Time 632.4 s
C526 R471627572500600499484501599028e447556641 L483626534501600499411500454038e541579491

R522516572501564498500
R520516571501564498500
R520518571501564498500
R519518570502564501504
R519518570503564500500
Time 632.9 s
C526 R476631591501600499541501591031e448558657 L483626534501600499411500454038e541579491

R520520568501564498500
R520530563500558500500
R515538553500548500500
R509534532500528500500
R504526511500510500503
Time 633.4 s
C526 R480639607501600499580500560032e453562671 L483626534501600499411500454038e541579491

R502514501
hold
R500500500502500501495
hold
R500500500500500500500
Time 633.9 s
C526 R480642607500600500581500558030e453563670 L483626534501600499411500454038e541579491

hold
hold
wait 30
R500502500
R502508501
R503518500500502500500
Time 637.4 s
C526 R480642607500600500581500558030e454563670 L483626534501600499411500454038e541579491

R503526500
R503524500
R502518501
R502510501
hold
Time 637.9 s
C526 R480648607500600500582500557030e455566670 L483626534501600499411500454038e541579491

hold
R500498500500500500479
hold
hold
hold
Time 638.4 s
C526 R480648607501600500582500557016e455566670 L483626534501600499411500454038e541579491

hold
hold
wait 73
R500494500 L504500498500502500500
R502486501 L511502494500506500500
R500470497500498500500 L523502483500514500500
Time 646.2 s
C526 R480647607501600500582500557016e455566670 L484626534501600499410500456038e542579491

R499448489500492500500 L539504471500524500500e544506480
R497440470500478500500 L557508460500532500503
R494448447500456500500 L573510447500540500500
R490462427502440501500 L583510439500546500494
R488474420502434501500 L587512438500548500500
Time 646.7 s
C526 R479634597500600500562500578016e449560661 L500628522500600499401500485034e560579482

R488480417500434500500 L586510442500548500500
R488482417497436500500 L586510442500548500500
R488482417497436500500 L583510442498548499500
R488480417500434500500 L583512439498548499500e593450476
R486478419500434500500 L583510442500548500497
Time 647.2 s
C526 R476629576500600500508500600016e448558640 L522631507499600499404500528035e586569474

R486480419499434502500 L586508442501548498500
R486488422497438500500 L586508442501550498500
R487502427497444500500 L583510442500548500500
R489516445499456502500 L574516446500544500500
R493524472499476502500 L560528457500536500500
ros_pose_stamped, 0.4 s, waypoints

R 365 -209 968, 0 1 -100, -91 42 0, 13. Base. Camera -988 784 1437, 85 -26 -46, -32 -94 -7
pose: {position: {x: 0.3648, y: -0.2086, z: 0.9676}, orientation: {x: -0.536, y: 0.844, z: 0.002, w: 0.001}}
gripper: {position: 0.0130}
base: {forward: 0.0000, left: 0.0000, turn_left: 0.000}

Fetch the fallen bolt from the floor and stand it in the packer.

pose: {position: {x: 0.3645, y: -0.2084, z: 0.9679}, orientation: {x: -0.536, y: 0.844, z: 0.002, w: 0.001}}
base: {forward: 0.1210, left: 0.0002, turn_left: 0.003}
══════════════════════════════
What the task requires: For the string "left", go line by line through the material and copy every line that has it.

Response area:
base: {forward: 0.0000, left: 0.0000, turn_left: 0.000}
base: {forward: 0.1210, left: 0.0002, turn_left: 0.003}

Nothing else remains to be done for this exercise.